Dès 2017 aux premiers jours de mon mandat je me suis penché très sérieusement sur la fusion entre l’Hôpital des armées R.Picqué et la clinique de la fondation protestante Bagatelle, projet engagé déjà depuis 2014 et nommé BAHIA.
Le contrat, établi sous le contrôle de l’Agence Régionale de Santé (ARS), faisait l’objet de la plus grande discrétion voire même de toute l’opacité dont les parties prenantes savent faire preuve pour évincer tout contrôle démocratique sur l’utilisation de notre argent et surtout sur l’avenir des soins sur le secteur.
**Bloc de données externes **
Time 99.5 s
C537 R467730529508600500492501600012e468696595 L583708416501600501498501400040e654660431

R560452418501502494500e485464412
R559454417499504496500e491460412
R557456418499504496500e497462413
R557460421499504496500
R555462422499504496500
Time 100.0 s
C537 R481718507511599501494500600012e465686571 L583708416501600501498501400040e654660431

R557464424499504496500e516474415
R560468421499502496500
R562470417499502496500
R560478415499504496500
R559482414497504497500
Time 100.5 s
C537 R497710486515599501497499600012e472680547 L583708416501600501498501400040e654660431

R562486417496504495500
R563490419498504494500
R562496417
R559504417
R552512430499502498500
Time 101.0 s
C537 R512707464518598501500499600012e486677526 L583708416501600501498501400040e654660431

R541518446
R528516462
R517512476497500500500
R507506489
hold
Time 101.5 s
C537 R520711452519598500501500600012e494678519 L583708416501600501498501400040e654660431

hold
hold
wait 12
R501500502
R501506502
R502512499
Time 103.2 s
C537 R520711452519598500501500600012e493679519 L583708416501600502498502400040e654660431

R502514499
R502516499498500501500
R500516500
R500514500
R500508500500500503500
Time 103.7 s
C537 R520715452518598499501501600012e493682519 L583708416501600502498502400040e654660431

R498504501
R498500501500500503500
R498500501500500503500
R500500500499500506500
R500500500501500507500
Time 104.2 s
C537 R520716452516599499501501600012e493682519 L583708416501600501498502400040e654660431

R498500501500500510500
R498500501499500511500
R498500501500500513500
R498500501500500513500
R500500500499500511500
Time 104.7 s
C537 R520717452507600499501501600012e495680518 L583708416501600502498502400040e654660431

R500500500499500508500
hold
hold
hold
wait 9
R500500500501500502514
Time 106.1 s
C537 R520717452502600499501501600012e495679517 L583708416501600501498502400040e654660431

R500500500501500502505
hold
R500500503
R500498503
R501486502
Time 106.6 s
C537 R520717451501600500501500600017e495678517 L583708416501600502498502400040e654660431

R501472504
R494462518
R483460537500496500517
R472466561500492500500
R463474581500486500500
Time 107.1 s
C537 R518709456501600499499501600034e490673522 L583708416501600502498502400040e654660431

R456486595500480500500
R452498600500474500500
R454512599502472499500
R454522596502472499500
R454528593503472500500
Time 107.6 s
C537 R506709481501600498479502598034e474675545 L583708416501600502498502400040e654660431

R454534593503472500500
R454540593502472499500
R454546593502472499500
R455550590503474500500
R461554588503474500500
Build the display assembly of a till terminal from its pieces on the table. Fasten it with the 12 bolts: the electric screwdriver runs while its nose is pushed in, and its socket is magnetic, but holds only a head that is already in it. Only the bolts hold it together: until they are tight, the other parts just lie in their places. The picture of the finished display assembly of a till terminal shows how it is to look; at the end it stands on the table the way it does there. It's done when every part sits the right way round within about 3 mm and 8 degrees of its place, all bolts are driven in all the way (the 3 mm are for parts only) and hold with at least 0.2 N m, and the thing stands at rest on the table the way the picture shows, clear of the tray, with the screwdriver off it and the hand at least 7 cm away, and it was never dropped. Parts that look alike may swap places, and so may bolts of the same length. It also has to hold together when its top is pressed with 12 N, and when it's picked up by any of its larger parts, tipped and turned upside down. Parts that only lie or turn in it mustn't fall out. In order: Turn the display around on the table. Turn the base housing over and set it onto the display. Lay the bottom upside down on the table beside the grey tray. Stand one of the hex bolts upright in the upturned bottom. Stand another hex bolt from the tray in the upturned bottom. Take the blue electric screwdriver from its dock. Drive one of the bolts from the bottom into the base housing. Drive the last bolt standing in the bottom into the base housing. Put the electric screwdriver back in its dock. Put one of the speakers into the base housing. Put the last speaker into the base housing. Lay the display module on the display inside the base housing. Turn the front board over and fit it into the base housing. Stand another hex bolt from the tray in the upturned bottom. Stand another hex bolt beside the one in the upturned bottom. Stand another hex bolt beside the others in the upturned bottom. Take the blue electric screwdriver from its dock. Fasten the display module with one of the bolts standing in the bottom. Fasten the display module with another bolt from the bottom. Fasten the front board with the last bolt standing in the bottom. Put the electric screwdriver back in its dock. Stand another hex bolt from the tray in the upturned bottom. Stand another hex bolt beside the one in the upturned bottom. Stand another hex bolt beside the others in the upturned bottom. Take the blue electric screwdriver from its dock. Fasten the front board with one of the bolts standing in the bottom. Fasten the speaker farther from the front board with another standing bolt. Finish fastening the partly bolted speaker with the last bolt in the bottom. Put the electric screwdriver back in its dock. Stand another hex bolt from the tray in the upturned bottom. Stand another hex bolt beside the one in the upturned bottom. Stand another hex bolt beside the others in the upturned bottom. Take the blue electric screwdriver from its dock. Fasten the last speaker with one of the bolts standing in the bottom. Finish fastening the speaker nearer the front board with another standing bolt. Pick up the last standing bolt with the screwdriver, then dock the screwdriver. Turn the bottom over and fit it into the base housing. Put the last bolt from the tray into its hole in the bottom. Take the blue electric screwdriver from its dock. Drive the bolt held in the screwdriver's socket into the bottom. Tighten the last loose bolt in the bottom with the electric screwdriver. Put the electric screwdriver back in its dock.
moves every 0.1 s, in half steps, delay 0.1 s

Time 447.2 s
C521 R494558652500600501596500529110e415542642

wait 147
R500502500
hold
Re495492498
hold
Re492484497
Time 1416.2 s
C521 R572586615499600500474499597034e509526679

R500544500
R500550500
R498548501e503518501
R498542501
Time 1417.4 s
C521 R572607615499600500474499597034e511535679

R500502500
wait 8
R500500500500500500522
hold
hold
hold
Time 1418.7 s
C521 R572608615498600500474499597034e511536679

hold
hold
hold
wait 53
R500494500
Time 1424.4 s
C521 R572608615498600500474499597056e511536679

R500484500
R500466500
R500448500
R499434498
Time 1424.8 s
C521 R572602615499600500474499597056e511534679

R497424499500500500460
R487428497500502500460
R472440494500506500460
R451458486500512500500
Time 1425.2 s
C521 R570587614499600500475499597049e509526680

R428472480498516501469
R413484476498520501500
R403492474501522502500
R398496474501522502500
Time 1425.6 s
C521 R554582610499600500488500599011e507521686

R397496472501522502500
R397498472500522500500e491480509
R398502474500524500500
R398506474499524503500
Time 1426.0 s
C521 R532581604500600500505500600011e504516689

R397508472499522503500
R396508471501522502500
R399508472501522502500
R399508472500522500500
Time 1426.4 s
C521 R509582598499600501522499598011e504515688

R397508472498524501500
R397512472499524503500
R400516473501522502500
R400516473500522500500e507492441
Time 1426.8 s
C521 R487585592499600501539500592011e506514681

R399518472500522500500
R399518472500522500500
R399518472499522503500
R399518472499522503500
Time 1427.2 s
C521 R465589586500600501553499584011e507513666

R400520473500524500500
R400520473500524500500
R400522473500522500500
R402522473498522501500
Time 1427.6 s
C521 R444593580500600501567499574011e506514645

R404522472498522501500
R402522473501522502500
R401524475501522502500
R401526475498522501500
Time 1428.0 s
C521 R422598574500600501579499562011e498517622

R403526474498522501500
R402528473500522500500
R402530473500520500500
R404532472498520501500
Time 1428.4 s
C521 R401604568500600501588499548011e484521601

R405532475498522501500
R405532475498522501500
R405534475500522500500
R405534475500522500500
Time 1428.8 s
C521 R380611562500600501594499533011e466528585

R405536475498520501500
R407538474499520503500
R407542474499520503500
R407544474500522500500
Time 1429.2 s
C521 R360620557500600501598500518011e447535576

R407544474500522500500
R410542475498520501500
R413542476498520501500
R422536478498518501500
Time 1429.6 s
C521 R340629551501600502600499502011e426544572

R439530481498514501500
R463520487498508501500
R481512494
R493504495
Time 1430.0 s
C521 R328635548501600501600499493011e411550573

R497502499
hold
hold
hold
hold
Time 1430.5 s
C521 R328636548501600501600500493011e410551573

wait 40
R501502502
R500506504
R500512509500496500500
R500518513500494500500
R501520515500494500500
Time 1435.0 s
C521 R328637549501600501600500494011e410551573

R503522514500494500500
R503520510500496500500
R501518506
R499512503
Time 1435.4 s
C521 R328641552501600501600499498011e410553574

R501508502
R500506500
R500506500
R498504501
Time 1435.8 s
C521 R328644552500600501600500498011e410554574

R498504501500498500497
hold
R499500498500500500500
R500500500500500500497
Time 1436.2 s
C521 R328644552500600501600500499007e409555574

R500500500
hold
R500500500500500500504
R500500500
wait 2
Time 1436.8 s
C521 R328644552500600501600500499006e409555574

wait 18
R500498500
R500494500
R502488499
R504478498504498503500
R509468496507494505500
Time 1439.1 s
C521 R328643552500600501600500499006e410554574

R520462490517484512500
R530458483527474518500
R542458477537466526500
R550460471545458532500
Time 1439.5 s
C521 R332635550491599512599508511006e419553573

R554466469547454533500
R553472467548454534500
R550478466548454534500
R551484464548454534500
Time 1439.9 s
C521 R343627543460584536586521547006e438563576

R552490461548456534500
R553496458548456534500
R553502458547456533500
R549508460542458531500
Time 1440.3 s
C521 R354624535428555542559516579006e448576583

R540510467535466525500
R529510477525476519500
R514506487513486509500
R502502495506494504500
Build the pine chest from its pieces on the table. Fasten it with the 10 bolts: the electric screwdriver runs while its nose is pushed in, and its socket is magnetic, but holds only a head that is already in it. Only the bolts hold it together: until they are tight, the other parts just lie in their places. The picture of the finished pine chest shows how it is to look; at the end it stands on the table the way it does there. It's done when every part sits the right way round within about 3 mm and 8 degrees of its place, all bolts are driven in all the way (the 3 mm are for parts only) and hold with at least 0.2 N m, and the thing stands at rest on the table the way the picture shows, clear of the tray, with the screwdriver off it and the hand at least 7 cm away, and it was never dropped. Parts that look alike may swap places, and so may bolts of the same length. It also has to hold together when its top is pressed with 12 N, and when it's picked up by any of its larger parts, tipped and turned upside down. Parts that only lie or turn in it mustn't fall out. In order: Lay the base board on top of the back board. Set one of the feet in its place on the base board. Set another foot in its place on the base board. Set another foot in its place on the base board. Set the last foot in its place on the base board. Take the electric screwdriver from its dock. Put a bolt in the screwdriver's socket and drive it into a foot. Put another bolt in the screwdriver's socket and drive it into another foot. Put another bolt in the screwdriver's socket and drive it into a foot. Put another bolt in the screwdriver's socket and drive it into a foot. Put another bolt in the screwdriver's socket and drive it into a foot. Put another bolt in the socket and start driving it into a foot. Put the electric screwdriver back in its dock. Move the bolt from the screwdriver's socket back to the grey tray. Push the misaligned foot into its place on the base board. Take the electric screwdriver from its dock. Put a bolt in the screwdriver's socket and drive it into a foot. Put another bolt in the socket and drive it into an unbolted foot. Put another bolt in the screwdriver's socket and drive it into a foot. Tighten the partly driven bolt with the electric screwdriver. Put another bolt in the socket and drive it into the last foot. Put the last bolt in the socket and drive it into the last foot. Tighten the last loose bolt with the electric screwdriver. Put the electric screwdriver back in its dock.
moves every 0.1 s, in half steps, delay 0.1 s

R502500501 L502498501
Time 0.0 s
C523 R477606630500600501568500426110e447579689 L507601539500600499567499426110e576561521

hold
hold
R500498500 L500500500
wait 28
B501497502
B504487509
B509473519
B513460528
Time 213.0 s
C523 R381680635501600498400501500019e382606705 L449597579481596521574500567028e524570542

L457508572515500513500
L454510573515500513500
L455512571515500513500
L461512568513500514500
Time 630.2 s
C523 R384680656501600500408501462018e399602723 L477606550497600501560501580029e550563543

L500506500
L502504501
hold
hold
Aujourd’hui, en 2025, à la faveur d’une communication alarmiste de la fondation Bagatelle sur le retrait annoncé (depuis mi-2023) du ministère des armées de ce groupement de coopération sanitaire à compter de 2026, voici qu’un nouveau « rebondissement » alimente l’actualité. Il s’agirait, d’après la fondation, d’un risque imminent d’effondrement financier de l’établissement de santé faute du versement de tout l’argent public qui lui était promis sur les 20 ans à venir.
Par ailleurs les habitants pourraient être privés dès maintenant d’Urgences ouvertes la nuit.
Cela donne à ce jour un relief particulier aux certitudes affichées depuis le départ par les acteurs du dossier, malgré les évidences, malgré les alertes.
Chronique d’une catastrophe annoncée
A force de persévérance et de démarches administratives j’ai réussi à obtenir et réunir un certain nombre de pièces de ce dossier, dont les fameux accords et contrats qui ont été transmis passablement caviardés par l’Agence Régionale de Santé (ARS) : pages manquantes, rapports tronqués, chiffres escamotés.
Pour autant ces éléments rassemblés pendant près de 18 mois (en 2017-2018) et 8 ans de suivi de ce dossier dans le détail m’ont permis de pointer avec constance un certain nombre de fragilités, d’alerter sur les risques devenus réalités aujourd’hui. J’ai pris des positions très claires sur la préservation de l’offre de soins qui aujourd’hui trouvent un écho singulier.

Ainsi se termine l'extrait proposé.